Recently, I was visited by a mother frustrated with her son's education and looking for something more.
She informed me that mid-way through his kindergarten year, they were still learning their letters—most recently, they had been studying the letter "P." And in honor of the letter "P", they were having a pajama party in the classroom.
During the discussion, I had on my desk some paragraphs written by my Lower Elementary class, which now includes a boy named Johnny and my daughter Greta, both of whom move up to my literature class from the K-1 Montessori room. Here is the paragraph that Greta, age 5, had written about the novel Abel's Island:
"It seems that Abel really loves his wife Amanda. He has a lovely picnic and they went into the forest to eat the picnic. He picked a daisy for his wife as a parasol. He goes to get his wife's scarf even though it is pouring. He plunges into a river and goes down a waterfall but he gets out and he thinks about Amanda. He loves Amanda."
Here is the paragraph written by my daughter Lana, age 7, reflecting a few more years of reading and writing experience at VanDamme Academy (and written entirely on her own):
"It seems that Abel really loves his wife Amanda. Abel prepares a lovely picnic for Amanda. While Amanda is reading under a fern he picks a daisy for her to use as a parasol. Abel braves a storm just to retrieve Amanda's scarf. While Abel is thrashed about, pushed under water, drowning, desperate for air, all he thinks about is his wife Amanda. It seems as though Abel is risking his life just for Amanda."
The 7 and 8-year-old students are universally capable of writing well-structured paragraphs, with topic sentences, examples, and a "clincher." This ability has been developed gradually: from writing clear and complete sentences about history, literature, and science in the Montessori classroom; to writing paragraphs together as a group under my guidance in the Lower Elementary classroom; to systematic instruction in their writing class with Mrs. Fingerhut; to constructing paragraphs on their own. I now enter the classroom to a din of eager demands: "Can we please write a paragraph by ourselves today?"

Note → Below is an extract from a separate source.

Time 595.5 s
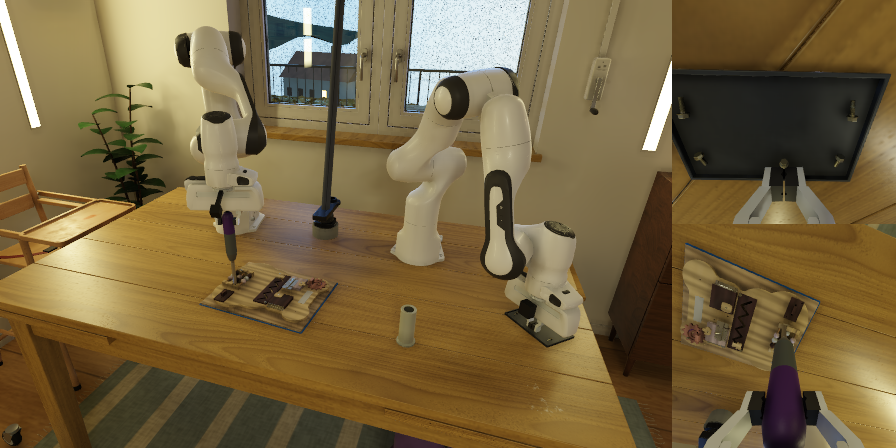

The relevant principles are simple. 1) Do not underestimate the ability or motivation of young children. They are capable of more than the letter "P," and they need not be plied with pajama parties. Producing a well-formed paragraph about a delightful novel is motivation in itself, and a much deeper and more lasting motivation. 2) With proper, systematic instruction, children can advance far in their reading, writing, and thinking ability. The careful, incremental structure of our program enables them to progress naturally, effortlessly, proudly, and happily. 3) We are continually engaged in what I call a "war against boredom." If Greta and Johnny were learning the letter "P", pajama party or not, I would have lost them to learning for good.
We are only just beginning to see the academic distance that can be traveled by a student given our belief in their capability, given our systematic approach to teaching them, and given our commitment to continually challenging them. And it is an impressive sight.